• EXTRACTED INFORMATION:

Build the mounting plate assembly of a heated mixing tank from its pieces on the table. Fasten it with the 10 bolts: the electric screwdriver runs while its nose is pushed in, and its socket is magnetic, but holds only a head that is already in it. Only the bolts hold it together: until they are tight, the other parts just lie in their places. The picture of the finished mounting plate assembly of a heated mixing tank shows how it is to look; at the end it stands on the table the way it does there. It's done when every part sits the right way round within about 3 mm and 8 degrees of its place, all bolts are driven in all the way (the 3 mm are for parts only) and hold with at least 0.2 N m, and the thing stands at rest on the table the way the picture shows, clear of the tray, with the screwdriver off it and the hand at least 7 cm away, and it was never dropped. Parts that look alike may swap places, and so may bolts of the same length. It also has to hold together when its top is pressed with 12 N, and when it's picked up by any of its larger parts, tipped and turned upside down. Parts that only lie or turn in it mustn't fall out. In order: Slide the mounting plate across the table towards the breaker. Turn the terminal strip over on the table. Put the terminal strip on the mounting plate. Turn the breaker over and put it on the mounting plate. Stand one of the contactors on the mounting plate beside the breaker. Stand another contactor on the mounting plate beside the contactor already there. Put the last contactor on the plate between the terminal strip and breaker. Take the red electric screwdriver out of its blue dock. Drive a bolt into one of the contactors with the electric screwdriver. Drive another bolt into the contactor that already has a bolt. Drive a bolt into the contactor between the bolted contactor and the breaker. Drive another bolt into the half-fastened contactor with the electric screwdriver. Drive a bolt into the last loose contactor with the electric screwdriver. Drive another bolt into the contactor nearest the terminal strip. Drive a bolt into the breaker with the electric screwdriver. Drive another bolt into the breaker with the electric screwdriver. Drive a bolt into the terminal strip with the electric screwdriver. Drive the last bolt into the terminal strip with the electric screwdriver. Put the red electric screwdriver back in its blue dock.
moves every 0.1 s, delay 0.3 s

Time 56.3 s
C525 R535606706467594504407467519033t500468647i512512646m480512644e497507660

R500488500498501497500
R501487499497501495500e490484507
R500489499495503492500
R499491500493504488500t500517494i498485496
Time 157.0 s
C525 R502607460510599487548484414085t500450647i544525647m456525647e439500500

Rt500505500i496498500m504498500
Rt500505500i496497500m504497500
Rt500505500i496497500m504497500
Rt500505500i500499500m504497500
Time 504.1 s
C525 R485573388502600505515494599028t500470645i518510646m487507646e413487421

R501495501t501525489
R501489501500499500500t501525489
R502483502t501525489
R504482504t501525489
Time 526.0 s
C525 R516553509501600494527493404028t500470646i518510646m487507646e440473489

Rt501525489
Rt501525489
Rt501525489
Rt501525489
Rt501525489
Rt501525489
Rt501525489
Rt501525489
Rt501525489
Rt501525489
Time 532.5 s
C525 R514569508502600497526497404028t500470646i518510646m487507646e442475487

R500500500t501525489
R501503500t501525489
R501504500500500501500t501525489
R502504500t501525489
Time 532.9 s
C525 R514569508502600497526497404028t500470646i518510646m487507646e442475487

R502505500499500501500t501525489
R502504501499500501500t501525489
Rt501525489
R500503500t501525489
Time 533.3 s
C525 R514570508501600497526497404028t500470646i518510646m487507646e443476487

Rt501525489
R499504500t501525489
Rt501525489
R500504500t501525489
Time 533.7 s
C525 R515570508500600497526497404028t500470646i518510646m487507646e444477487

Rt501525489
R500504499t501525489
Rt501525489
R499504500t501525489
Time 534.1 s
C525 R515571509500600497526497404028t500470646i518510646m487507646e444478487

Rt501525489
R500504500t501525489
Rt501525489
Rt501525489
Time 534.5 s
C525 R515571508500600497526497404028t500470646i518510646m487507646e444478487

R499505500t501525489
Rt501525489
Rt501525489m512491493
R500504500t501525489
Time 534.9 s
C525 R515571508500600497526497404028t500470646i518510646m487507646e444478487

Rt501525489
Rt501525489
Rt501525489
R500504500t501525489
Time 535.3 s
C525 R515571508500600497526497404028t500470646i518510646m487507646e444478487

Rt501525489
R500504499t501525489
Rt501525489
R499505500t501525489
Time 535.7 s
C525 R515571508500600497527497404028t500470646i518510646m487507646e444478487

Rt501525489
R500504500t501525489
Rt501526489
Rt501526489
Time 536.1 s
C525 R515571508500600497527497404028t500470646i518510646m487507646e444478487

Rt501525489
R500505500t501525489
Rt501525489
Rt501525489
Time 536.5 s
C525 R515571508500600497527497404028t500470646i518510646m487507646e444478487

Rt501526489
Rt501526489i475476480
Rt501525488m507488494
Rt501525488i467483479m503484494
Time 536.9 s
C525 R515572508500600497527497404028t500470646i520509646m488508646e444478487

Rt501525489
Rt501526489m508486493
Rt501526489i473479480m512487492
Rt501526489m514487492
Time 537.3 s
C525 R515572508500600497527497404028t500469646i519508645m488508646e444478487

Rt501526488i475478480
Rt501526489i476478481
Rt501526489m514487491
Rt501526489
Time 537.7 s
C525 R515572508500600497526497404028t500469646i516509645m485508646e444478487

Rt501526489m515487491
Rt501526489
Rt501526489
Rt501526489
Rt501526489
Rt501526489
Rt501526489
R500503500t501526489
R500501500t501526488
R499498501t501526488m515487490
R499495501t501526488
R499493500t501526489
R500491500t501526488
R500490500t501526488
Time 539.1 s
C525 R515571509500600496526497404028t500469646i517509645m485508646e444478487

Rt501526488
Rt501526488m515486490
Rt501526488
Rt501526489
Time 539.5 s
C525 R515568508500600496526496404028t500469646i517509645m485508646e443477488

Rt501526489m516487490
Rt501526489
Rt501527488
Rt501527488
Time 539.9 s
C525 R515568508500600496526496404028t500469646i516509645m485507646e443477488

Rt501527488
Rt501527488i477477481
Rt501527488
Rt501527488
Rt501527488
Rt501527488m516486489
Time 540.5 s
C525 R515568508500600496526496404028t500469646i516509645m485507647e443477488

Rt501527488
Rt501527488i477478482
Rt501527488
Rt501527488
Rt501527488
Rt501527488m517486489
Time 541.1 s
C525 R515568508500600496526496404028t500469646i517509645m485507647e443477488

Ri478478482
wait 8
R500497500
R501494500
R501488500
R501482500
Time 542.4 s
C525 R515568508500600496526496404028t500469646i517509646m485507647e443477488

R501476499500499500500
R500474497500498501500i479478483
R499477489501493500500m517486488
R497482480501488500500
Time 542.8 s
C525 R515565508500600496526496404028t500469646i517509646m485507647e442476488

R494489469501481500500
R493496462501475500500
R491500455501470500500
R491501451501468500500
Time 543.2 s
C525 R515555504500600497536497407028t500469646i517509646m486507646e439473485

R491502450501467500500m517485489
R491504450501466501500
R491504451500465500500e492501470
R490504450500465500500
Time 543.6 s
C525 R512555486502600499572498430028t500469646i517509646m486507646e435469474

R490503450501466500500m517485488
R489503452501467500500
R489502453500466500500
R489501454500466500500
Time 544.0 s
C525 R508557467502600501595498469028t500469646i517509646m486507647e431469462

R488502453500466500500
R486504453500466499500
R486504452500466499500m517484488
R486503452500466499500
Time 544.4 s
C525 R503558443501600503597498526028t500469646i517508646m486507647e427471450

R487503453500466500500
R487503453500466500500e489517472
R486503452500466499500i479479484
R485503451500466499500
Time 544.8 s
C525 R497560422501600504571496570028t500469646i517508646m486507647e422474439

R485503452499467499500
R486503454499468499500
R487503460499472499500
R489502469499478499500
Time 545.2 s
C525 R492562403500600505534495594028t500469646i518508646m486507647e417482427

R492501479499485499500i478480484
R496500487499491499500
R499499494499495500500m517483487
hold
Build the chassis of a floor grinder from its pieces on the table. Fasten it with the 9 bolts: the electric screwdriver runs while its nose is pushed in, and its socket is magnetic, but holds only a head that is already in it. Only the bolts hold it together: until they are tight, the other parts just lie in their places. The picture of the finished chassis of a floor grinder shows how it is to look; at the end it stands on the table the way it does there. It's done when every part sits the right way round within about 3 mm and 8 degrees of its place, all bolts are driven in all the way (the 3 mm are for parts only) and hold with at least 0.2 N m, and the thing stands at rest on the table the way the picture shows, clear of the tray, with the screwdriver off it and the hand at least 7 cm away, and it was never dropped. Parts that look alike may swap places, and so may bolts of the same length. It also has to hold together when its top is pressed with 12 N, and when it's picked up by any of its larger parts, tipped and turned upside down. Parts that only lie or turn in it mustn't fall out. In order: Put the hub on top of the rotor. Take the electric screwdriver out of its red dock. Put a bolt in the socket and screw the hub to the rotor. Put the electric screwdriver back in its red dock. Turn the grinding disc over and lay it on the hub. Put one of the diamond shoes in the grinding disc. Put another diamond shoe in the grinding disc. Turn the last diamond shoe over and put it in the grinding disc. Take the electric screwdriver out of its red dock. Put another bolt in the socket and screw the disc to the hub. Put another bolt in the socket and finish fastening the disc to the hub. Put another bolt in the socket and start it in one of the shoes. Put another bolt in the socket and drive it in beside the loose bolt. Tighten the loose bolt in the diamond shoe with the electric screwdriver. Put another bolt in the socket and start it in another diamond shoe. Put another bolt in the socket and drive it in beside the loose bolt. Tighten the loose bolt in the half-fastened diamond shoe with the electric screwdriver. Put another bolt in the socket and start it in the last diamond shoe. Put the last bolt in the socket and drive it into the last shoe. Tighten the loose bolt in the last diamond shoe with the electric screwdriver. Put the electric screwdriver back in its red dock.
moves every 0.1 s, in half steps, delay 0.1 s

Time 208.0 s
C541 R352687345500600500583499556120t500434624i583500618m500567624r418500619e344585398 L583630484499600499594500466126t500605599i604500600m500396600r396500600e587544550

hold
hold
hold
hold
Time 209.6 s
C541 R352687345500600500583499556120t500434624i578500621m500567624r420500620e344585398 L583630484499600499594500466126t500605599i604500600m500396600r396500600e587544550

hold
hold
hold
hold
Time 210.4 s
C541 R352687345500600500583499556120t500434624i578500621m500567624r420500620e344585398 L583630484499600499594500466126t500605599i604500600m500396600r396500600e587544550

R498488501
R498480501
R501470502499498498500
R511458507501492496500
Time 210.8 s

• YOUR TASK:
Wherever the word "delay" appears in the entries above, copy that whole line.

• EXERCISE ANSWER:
moves every 0.1 s, delay 0.3 s
moves every 0.1 s, in half steps, delay 0.1 s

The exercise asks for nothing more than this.